In another embodiment of the present invention, a method for providing skin therapy to a user is provided. The method uses the therapeutic applicator device of FIGS. 1 to 10. The therapeutic applicator has an applicator end for scooping and applying a cosmetic and one or more stimulation elements to provide therapy to user. The method involves applying a cosmetic to the user using the applicator and providing therapy to the user using one or more stimulation elements present in the therapeutic applicator. The therapeutic treatment that may be imparted to the user includes but are not limited to phototherapy, cooling, heating, laser treatment, massage, induction of micro-current. The applicator can treat the cosmetic using heating, cooling, or a Peltier element. The skin of the user can further be pre-treated by a brush, a rotating brush, or an abrasive element in the applicator before applying the cosmetic. The method may further involve sensing the one or more parameters related to skin and communicating the parameters to an external communication device.
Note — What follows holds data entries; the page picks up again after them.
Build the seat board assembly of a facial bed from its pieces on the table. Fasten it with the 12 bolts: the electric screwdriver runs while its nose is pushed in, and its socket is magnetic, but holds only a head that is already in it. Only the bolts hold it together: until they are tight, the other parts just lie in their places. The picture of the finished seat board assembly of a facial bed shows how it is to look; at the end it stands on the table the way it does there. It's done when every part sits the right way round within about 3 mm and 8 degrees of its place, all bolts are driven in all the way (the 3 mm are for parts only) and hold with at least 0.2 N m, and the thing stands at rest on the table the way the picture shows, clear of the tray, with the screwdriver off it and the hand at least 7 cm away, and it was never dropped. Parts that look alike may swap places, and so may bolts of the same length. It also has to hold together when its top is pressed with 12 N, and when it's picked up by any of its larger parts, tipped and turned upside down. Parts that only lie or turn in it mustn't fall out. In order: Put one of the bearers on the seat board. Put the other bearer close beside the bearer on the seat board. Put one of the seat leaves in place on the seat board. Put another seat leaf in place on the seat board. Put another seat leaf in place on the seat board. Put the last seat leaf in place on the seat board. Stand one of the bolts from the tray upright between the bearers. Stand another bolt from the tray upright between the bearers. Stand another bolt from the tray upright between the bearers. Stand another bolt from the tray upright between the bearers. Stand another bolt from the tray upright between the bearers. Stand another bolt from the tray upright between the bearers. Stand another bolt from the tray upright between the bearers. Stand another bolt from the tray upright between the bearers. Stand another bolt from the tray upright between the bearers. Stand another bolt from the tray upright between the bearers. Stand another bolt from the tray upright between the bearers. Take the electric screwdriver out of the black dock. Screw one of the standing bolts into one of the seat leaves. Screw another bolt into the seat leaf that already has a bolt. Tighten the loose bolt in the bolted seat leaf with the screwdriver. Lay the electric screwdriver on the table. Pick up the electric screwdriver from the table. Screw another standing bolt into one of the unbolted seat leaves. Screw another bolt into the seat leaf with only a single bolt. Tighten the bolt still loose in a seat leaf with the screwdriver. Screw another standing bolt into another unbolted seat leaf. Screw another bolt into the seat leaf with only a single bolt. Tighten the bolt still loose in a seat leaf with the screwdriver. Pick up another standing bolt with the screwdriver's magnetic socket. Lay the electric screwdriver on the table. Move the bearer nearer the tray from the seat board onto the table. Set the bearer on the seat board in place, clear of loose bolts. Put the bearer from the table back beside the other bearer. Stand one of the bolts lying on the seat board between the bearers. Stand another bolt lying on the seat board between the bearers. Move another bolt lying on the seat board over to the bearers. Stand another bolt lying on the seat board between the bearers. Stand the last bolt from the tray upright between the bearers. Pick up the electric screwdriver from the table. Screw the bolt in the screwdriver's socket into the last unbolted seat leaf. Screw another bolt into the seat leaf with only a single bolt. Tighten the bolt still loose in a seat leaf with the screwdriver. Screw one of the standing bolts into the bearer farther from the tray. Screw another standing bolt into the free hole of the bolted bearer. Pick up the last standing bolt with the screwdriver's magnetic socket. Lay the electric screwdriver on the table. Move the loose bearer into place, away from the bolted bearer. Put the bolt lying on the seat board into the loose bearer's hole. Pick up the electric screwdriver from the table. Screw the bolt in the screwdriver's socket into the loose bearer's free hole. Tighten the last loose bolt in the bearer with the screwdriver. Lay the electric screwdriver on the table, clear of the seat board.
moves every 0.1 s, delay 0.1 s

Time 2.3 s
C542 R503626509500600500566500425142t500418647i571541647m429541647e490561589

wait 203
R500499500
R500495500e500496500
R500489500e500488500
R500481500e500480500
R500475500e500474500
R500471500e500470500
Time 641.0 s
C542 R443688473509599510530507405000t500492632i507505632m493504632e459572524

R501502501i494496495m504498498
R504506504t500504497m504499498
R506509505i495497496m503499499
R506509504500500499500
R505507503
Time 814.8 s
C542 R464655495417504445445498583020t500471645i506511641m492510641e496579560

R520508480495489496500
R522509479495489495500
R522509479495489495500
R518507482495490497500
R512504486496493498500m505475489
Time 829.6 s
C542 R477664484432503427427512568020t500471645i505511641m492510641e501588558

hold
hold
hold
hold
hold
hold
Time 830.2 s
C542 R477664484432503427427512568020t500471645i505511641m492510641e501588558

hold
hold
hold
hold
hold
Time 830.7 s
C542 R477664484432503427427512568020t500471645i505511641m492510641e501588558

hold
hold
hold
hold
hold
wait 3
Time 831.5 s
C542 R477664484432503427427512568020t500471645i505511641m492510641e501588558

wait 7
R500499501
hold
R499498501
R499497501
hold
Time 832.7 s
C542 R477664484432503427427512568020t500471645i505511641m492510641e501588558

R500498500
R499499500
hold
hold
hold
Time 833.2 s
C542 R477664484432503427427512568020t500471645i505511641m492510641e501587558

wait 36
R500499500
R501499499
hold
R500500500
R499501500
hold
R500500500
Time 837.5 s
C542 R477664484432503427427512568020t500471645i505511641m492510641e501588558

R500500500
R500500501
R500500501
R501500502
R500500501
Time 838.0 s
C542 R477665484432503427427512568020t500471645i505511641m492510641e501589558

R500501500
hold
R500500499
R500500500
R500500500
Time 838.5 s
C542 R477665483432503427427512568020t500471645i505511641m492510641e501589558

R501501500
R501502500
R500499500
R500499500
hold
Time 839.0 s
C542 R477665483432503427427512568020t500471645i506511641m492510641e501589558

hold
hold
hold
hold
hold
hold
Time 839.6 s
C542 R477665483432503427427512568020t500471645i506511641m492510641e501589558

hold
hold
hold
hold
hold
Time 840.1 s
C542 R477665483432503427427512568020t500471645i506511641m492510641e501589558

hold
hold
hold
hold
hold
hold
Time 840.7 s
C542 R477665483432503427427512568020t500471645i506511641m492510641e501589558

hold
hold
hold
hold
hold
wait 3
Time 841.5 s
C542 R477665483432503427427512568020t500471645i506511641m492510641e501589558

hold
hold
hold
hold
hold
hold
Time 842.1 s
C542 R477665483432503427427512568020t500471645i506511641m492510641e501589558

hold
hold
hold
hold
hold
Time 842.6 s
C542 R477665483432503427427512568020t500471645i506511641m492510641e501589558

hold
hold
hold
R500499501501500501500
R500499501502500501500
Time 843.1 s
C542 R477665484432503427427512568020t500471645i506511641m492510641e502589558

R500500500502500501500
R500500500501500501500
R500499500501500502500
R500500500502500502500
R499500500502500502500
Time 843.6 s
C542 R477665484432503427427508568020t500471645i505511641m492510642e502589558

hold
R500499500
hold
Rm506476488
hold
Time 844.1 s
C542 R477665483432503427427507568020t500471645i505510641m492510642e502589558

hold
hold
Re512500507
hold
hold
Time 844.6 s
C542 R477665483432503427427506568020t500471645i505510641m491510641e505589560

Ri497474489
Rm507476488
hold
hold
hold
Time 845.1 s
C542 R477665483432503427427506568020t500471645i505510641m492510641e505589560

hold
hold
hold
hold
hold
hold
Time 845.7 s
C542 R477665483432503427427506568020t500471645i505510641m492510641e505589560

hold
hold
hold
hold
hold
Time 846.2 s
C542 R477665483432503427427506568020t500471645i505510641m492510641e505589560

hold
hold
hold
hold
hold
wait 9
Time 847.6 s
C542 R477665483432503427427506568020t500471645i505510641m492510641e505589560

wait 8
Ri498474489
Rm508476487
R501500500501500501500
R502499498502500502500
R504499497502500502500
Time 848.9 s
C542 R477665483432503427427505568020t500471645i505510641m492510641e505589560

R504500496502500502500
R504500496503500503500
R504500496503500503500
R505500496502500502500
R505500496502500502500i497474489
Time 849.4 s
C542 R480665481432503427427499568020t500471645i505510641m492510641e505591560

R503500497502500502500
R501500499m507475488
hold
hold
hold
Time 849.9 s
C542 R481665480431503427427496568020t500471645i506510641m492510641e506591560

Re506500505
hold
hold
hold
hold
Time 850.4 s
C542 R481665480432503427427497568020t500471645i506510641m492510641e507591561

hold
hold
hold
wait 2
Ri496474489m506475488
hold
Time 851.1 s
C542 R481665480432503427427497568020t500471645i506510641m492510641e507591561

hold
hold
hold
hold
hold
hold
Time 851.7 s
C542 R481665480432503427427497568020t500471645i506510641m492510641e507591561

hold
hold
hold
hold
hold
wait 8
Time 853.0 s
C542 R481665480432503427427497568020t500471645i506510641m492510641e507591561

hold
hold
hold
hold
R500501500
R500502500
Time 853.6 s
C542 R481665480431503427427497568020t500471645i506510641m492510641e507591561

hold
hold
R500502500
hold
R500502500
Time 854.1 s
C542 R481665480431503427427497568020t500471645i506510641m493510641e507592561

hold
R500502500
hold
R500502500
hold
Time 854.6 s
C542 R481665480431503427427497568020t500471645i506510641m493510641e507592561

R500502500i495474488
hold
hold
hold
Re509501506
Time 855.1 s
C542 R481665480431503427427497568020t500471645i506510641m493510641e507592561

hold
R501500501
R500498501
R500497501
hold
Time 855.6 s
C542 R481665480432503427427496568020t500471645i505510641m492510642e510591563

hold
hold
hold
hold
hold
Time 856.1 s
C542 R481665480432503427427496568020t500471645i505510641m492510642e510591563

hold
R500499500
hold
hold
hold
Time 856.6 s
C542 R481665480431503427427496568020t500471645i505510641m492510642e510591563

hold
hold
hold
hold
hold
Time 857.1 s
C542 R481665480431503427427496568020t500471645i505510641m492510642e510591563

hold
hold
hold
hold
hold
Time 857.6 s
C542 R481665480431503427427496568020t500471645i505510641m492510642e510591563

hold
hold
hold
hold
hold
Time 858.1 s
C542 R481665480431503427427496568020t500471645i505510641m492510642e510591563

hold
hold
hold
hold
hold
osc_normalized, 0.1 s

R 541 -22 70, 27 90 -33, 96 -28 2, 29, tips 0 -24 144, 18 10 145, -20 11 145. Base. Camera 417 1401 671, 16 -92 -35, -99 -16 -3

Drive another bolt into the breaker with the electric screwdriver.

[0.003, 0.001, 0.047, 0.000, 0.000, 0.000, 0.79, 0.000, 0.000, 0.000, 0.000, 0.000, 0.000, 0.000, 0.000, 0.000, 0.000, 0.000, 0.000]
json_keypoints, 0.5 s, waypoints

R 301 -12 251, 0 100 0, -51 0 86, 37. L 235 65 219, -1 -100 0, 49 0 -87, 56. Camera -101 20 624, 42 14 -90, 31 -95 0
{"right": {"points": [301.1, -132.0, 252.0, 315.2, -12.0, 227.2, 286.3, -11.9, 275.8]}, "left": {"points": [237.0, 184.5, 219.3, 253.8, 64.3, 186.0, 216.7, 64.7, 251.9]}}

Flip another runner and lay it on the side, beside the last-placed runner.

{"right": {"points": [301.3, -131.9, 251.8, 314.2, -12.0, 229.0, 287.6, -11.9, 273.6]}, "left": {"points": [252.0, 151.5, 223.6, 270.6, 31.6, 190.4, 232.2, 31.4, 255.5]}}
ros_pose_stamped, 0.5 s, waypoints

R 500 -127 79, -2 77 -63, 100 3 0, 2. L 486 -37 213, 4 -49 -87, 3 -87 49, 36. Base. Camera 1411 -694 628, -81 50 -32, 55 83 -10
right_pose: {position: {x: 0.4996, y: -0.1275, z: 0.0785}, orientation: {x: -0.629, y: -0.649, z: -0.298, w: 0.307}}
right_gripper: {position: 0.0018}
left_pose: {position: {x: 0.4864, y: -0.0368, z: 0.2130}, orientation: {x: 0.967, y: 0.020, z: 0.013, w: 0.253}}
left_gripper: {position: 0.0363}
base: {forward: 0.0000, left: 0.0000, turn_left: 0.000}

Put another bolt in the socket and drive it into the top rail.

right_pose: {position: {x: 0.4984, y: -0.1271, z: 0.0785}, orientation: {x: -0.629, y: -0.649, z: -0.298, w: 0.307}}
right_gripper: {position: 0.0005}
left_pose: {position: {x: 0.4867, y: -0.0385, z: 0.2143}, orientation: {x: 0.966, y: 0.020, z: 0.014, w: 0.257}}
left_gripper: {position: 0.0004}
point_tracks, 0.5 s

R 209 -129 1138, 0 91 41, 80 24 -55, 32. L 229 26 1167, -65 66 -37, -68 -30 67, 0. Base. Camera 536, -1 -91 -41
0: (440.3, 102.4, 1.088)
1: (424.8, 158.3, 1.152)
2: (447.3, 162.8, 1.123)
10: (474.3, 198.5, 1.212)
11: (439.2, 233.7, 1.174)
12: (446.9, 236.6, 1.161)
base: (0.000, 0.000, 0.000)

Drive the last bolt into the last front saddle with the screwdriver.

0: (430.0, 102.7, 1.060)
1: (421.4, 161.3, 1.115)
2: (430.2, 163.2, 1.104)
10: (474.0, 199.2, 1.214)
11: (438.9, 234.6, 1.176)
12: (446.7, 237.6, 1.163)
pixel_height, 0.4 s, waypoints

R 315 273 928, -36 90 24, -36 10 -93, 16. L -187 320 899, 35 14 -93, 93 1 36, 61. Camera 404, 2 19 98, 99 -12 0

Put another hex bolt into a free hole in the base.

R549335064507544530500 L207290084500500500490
The external communication device can determine the treatment regime for the user and instruct the therapeutic applicator to activate and control a specific stimulation element.

Various modifications to these embodiments are apparent to those skilled in the art, from the description and the accompanying drawings. The principles associated with the various embodiments described herein may be applied to other embodiments. Therefore, the description is not intended to be limited to the embodiments shown along with the accompanying drawings but is to provide the broadest scope consistent with the principles and the novel and inventive features disclosed or suggested herein. Accordingly, the invention is anticipated to hold on to all other such alternatives, modifications, and variations that fall within the scope of the present invention and appended claims.